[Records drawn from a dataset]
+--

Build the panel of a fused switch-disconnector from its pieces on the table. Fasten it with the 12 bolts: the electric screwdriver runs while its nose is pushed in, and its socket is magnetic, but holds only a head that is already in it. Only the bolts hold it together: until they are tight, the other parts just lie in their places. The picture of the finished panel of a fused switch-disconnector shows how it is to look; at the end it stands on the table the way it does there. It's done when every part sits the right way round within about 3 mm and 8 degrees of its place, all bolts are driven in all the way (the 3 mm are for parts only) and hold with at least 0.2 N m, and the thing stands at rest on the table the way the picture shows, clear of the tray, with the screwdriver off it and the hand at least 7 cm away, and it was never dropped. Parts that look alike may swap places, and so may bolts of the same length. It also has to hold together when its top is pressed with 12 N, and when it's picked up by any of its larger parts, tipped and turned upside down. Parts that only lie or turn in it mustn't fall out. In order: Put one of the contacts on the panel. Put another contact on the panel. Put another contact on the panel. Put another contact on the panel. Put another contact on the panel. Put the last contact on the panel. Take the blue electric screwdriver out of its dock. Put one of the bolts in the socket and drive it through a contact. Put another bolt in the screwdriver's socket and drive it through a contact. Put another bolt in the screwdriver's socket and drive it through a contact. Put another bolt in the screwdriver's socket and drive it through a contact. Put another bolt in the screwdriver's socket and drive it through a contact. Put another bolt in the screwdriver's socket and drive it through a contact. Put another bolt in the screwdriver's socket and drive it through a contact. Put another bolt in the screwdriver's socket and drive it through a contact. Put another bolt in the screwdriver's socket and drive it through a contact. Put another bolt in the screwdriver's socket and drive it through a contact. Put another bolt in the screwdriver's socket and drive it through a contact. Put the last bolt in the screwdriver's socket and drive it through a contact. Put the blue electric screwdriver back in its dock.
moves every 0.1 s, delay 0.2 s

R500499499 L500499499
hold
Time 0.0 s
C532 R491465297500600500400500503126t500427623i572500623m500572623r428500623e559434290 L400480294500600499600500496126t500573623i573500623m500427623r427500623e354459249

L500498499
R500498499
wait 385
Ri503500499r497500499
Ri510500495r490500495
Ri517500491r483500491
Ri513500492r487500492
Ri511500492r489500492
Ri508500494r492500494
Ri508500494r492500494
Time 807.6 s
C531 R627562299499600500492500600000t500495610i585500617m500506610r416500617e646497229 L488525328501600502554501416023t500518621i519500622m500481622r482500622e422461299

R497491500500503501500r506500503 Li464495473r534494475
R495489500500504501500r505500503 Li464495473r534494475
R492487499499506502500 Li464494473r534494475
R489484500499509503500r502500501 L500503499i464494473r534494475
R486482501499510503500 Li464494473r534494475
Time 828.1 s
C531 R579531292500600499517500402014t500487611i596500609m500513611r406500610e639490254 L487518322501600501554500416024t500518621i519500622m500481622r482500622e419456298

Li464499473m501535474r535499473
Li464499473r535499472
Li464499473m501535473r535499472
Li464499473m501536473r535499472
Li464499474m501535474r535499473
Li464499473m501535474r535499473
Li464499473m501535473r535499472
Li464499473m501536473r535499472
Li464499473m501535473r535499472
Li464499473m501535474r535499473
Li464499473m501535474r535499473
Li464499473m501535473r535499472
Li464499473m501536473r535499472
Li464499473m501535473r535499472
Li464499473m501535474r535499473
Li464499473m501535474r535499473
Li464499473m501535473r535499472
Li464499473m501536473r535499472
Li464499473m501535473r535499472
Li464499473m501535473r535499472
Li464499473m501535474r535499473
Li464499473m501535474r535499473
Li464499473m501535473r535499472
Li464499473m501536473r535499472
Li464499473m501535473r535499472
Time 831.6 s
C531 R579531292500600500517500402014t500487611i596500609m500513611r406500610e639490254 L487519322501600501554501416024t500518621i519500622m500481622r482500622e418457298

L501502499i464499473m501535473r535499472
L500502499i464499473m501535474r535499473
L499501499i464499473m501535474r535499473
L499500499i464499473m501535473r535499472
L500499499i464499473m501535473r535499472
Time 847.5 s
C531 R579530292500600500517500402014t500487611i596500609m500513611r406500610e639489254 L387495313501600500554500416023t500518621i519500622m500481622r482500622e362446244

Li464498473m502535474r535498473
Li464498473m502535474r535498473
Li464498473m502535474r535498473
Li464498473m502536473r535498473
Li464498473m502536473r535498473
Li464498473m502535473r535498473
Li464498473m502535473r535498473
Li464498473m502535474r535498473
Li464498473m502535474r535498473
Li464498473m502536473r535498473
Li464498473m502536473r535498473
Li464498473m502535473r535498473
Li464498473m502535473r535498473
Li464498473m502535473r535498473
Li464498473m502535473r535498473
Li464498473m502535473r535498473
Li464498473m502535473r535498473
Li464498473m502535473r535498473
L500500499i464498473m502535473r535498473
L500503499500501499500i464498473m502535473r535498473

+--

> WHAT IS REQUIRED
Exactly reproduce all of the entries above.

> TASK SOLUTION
Build the panel of a fused switch-disconnector from its pieces on the table. Fasten it with the 12 bolts: the electric screwdriver runs while its nose is pushed in, and its socket is magnetic, but holds only a head that is already in it. Only the bolts hold it together: until they are tight, the other parts just lie in their places. The picture of the finished panel of a fused switch-disconnector shows how it is to look; at the end it stands on the table the way it does there. It's done when every part sits the right way round within about 3 mm and 8 degrees of its place, all bolts are driven in all the way (the 3 mm are for parts only) and hold with at least 0.2 N m, and the thing stands at rest on the table the way the picture shows, clear of the tray, with the screwdriver off it and the hand at least 7 cm away, and it was never dropped. Parts that look alike may swap places, and so may bolts of the same length. It also has to hold together when its top is pressed with 12 N, and when it's picked up by any of its larger parts, tipped and turned upside down. Parts that only lie or turn in it mustn't fall out. In order: Put one of the contacts on the panel. Put another contact on the panel. Put another contact on the panel. Put another contact on the panel. Put another contact on the panel. Put the last contact on the panel. Take the blue electric screwdriver out of its dock. Put one of the bolts in the socket and drive it through a contact. Put another bolt in the screwdriver's socket and drive it through a contact. Put another bolt in the screwdriver's socket and drive it through a contact. Put another bolt in the screwdriver's socket and drive it through a contact. Put another bolt in the screwdriver's socket and drive it through a contact. Put another bolt in the screwdriver's socket and drive it through a contact. Put another bolt in the screwdriver's socket and drive it through a contact. Put another bolt in the screwdriver's socket and drive it through a contact. Put another bolt in the screwdriver's socket and drive it through a contact. Put another bolt in the screwdriver's socket and drive it through a contact. Put another bolt in the screwdriver's socket and drive it through a contact. Put the last bolt in the screwdriver's socket and drive it through a contact. Put the blue electric screwdriver back in its dock.
moves every 0.1 s, delay 0.2 s

R500499499 L500499499
hold
Time 0.0 s
C532 R491465297500600500400500503126t500427623i572500623m500572623r428500623e559434290 L400480294500600499600500496126t500573623i573500623m500427623r427500623e354459249

L500498499
R500498499
wait 385
Ri503500499r497500499
Ri510500495r490500495
Ri517500491r483500491
Ri513500492r487500492
Ri511500492r489500492
Ri508500494r492500494
Ri508500494r492500494
Time 807.6 s
C531 R627562299499600500492500600000t500495610i585500617m500506610r416500617e646497229 L488525328501600502554501416023t500518621i519500622m500481622r482500622e422461299

R497491500500503501500r506500503 Li464495473r534494475
R495489500500504501500r505500503 Li464495473r534494475
R492487499499506502500 Li464494473r534494475
R489484500499509503500r502500501 L500503499i464494473r534494475
R486482501499510503500 Li464494473r534494475
Time 828.1 s
C531 R579531292500600499517500402014t500487611i596500609m500513611r406500610e639490254 L487518322501600501554500416024t500518621i519500622m500481622r482500622e419456298

Li464499473m501535474r535499473
Li464499473r535499472
Li464499473m501535473r535499472
Li464499473m501536473r535499472
Li464499474m501535474r535499473
Li464499473m501535474r535499473
Li464499473m501535473r535499472
Li464499473m501536473r535499472
Li464499473m501535473r535499472
Li464499473m501535474r535499473
Li464499473m501535474r535499473
Li464499473m501535473r535499472
Li464499473m501536473r535499472
Li464499473m501535473r535499472
Li464499473m501535474r535499473
Li464499473m501535474r535499473
Li464499473m501535473r535499472
Li464499473m501536473r535499472
Li464499473m501535473r535499472
Li464499473m501535473r535499472
Li464499473m501535474r535499473
Li464499473m501535474r535499473
Li464499473m501535473r535499472
Li464499473m501536473r535499472
Li464499473m501535473r535499472
Time 831.6 s
C531 R579531292500600500517500402014t500487611i596500609m500513611r406500610e639490254 L487519322501600501554501416024t500518621i519500622m500481622r482500622e418457298

L501502499i464499473m501535473r535499472
L500502499i464499473m501535474r535499473
L499501499i464499473m501535474r535499473
L499500499i464499473m501535473r535499472
L500499499i464499473m501535473r535499472
Time 847.5 s
C531 R579530292500600500517500402014t500487611i596500609m500513611r406500610e639489254 L387495313501600500554500416023t500518621i519500622m500481622r482500622e362446244

Li464498473m502535474r535498473
Li464498473m502535474r535498473
Li464498473m502535474r535498473
Li464498473m502536473r535498473
Li464498473m502536473r535498473
Li464498473m502535473r535498473
Li464498473m502535473r535498473
Li464498473m502535474r535498473
Li464498473m502535474r535498473
Li464498473m502536473r535498473
Li464498473m502536473r535498473
Li464498473m502535473r535498473
Li464498473m502535473r535498473
Li464498473m502535473r535498473
Li464498473m502535473r535498473
Li464498473m502535473r535498473
Li464498473m502535473r535498473
Li464498473m502535473r535498473
L500500499i464498473m502535473r535498473
L500503499500501499500i464498473m502535473r535498473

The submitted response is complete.